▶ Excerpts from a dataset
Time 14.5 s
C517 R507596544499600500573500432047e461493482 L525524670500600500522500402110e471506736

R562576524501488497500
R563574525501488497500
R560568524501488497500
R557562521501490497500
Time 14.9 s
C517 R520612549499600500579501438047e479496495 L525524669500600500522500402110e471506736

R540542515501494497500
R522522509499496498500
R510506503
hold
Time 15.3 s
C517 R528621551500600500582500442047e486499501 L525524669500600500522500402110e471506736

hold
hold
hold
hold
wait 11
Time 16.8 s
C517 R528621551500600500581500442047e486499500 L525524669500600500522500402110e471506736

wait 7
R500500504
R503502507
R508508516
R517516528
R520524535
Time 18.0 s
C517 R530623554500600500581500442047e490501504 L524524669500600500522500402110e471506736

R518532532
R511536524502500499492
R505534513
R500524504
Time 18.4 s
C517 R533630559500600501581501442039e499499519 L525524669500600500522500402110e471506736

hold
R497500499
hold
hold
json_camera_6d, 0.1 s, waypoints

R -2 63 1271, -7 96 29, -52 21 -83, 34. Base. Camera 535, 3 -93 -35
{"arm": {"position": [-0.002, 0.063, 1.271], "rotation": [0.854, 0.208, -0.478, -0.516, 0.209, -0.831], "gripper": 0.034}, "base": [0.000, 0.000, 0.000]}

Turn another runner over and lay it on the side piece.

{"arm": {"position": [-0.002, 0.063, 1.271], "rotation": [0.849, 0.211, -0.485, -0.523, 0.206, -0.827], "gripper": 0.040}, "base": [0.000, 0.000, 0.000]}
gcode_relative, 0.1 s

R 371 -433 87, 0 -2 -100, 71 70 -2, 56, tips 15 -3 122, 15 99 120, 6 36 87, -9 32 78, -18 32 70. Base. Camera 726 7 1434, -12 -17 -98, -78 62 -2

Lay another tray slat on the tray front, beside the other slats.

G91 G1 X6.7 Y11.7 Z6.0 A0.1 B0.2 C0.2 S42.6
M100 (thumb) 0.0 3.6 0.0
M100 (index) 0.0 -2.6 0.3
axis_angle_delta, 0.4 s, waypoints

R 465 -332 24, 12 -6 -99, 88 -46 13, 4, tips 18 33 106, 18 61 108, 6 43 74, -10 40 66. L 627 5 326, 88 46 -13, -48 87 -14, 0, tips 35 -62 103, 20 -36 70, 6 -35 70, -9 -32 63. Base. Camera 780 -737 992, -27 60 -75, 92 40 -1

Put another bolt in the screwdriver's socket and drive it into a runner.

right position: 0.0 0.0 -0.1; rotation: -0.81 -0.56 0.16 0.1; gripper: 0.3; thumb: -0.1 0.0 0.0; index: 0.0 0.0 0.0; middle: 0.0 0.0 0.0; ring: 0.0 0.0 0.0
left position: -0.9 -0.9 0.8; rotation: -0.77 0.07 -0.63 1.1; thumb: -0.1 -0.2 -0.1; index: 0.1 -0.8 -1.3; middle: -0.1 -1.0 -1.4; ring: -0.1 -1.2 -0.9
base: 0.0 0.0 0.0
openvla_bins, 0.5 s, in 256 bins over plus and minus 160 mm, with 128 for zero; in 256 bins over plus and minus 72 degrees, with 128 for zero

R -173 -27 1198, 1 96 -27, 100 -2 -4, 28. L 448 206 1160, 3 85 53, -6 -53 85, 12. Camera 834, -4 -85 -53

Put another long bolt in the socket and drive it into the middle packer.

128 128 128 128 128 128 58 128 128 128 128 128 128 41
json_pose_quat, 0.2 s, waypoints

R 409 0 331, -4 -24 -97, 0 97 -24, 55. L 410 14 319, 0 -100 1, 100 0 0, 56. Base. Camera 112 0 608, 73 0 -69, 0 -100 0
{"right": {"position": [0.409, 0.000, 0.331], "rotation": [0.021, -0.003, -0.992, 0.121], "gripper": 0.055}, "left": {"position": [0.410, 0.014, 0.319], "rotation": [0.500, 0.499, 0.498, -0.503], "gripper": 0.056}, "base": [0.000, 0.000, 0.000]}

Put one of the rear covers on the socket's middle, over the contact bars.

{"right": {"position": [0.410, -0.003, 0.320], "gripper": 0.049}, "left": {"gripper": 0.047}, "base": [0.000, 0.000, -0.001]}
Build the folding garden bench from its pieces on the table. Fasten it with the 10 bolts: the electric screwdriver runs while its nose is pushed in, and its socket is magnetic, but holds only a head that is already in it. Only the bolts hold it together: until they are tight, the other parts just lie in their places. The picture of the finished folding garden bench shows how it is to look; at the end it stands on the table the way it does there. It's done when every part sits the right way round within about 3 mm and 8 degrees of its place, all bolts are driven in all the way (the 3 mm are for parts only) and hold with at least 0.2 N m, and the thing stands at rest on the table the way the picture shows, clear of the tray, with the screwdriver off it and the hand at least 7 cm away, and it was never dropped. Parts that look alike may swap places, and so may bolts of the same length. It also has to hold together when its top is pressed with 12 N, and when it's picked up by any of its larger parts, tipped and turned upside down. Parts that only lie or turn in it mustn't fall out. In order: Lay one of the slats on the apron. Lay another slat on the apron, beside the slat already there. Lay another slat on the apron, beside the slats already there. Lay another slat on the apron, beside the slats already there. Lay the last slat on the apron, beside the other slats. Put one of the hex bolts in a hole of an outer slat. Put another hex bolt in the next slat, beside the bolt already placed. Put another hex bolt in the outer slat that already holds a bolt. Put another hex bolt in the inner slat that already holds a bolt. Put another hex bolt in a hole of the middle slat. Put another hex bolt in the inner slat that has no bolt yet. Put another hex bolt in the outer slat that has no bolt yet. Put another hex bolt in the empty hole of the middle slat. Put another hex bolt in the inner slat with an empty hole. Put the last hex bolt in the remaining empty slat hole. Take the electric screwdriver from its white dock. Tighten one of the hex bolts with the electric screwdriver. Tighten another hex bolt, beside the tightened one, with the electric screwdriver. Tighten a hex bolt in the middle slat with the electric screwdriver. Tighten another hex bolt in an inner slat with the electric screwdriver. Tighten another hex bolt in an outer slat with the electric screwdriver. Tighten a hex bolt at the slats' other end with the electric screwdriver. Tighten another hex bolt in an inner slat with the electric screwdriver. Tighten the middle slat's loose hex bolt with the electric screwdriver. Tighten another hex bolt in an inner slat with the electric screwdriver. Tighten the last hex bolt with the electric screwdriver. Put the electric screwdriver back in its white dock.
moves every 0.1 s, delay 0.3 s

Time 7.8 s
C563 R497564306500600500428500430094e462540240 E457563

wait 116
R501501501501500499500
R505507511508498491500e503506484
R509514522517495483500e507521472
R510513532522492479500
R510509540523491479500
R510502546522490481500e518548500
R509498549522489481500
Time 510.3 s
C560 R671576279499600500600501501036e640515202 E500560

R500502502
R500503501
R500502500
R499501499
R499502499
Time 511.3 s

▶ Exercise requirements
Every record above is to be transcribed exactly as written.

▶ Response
Time 14.5 s
C517 R507596544499600500573500432047e461493482 L525524670500600500522500402110e471506736

R562576524501488497500
R563574525501488497500
R560568524501488497500
R557562521501490497500
Time 14.9 s
C517 R520612549499600500579501438047e479496495 L525524669500600500522500402110e471506736

R540542515501494497500
R522522509499496498500
R510506503
hold
Time 15.3 s
C517 R528621551500600500582500442047e486499501 L525524669500600500522500402110e471506736

hold
hold
hold
hold
wait 11
Time 16.8 s
C517 R528621551500600500581500442047e486499500 L525524669500600500522500402110e471506736

wait 7
R500500504
R503502507
R508508516
R517516528
R520524535
Time 18.0 s
C517 R530623554500600500581500442047e490501504 L524524669500600500522500402110e471506736

R518532532
R511536524502500499492
R505534513
R500524504
Time 18.4 s
C517 R533630559500600501581501442039e499499519 L525524669500600500522500402110e471506736

hold
R497500499
hold
hold
json_camera_6d, 0.1 s, waypoints

R -2 63 1271, -7 96 29, -52 21 -83, 34. Base. Camera 535, 3 -93 -35
{"arm": {"position": [-0.002, 0.063, 1.271], "rotation": [0.854, 0.208, -0.478, -0.516, 0.209, -0.831], "gripper": 0.034}, "base": [0.000, 0.000, 0.000]}

Turn another runner over and lay it on the side piece.

{"arm": {"position": [-0.002, 0.063, 1.271], "rotation": [0.849, 0.211, -0.485, -0.523, 0.206, -0.827], "gripper": 0.040}, "base": [0.000, 0.000, 0.000]}
gcode_relative, 0.1 s

R 371 -433 87, 0 -2 -100, 71 70 -2, 56, tips 15 -3 122, 15 99 120, 6 36 87, -9 32 78, -18 32 70. Base. Camera 726 7 1434, -12 -17 -98, -78 62 -2

Lay another tray slat on the tray front, beside the other slats.

G91 G1 X6.7 Y11.7 Z6.0 A0.1 B0.2 C0.2 S42.6
M100 (thumb) 0.0 3.6 0.0
M100 (index) 0.0 -2.6 0.3
axis_angle_delta, 0.4 s, waypoints

R 465 -332 24, 12 -6 -99, 88 -46 13, 4, tips 18 33 106, 18 61 108, 6 43 74, -10 40 66. L 627 5 326, 88 46 -13, -48 87 -14, 0, tips 35 -62 103, 20 -36 70, 6 -35 70, -9 -32 63. Base. Camera 780 -737 992, -27 60 -75, 92 40 -1

Put another bolt in the screwdriver's socket and drive it into a runner.

right position: 0.0 0.0 -0.1; rotation: -0.81 -0.56 0.16 0.1; gripper: 0.3; thumb: -0.1 0.0 0.0; index: 0.0 0.0 0.0; middle: 0.0 0.0 0.0; ring: 0.0 0.0 0.0
left position: -0.9 -0.9 0.8; rotation: -0.77 0.07 -0.63 1.1; thumb: -0.1 -0.2 -0.1; index: 0.1 -0.8 -1.3; middle: -0.1 -1.0 -1.4; ring: -0.1 -1.2 -0.9
base: 0.0 0.0 0.0
openvla_bins, 0.5 s, in 256 bins over plus and minus 160 mm, with 128 for zero; in 256 bins over plus and minus 72 degrees, with 128 for zero

R -173 -27 1198, 1 96 -27, 100 -2 -4, 28. L 448 206 1160, 3 85 53, -6 -53 85, 12. Camera 834, -4 -85 -53

Put another long bolt in the socket and drive it into the middle packer.

128 128 128 128 128 128 58 128 128 128 128 128 128 41
json_pose_quat, 0.2 s, waypoints

R 409 0 331, -4 -24 -97, 0 97 -24, 55. L 410 14 319, 0 -100 1, 100 0 0, 56. Base. Camera 112 0 608, 73 0 -69, 0 -100 0
{"right": {"position": [0.409, 0.000, 0.331], "rotation": [0.021, -0.003, -0.992, 0.121], "gripper": 0.055}, "left": {"position": [0.410, 0.014, 0.319], "rotation": [0.500, 0.499, 0.498, -0.503], "gripper": 0.056}, "base": [0.000, 0.000, 0.000]}

Put one of the rear covers on the socket's middle, over the contact bars.

{"right": {"position": [0.410, -0.003, 0.320], "gripper": 0.049}, "left": {"gripper": 0.047}, "base": [0.000, 0.000, -0.001]}
Build the folding garden bench from its pieces on the table. Fasten it with the 10 bolts: the electric screwdriver runs while its nose is pushed in, and its socket is magnetic, but holds only a head that is already in it. Only the bolts hold it together: until they are tight, the other parts just lie in their places. The picture of the finished folding garden bench shows how it is to look; at the end it stands on the table the way it does there. It's done when every part sits the right way round within about 3 mm and 8 degrees of its place, all bolts are driven in all the way (the 3 mm are for parts only) and hold with at least 0.2 N m, and the thing stands at rest on the table the way the picture shows, clear of the tray, with the screwdriver off it and the hand at least 7 cm away, and it was never dropped. Parts that look alike may swap places, and so may bolts of the same length. It also has to hold together when its top is pressed with 12 N, and when it's picked up by any of its larger parts, tipped and turned upside down. Parts that only lie or turn in it mustn't fall out. In order: Lay one of the slats on the apron. Lay another slat on the apron, beside the slat already there. Lay another slat on the apron, beside the slats already there. Lay another slat on the apron, beside the slats already there. Lay the last slat on the apron, beside the other slats. Put one of the hex bolts in a hole of an outer slat. Put another hex bolt in the next slat, beside the bolt already placed. Put another hex bolt in the outer slat that already holds a bolt. Put another hex bolt in the inner slat that already holds a bolt. Put another hex bolt in a hole of the middle slat. Put another hex bolt in the inner slat that has no bolt yet. Put another hex bolt in the outer slat that has no bolt yet. Put another hex bolt in the empty hole of the middle slat. Put another hex bolt in the inner slat with an empty hole. Put the last hex bolt in the remaining empty slat hole. Take the electric screwdriver from its white dock. Tighten one of the hex bolts with the electric screwdriver. Tighten another hex bolt, beside the tightened one, with the electric screwdriver. Tighten a hex bolt in the middle slat with the electric screwdriver. Tighten another hex bolt in an inner slat with the electric screwdriver. Tighten another hex bolt in an outer slat with the electric screwdriver. Tighten a hex bolt at the slats' other end with the electric screwdriver. Tighten another hex bolt in an inner slat with the electric screwdriver. Tighten the middle slat's loose hex bolt with the electric screwdriver. Tighten another hex bolt in an inner slat with the electric screwdriver. Tighten the last hex bolt with the electric screwdriver. Put the electric screwdriver back in its white dock.
moves every 0.1 s, delay 0.3 s

Time 7.8 s
C563 R497564306500600500428500430094e462540240 E457563

wait 116
R501501501501500499500
R505507511508498491500e503506484
R509514522517495483500e507521472
R510513532522492479500
R510509540523491479500
R510502546522490481500e518548500
R509498549522489481500
Time 510.3 s
C560 R671576279499600500600501501036e640515202 E500560

R500502502
R500503501
R500502500
R499501499
R499502499
Time 511.3 s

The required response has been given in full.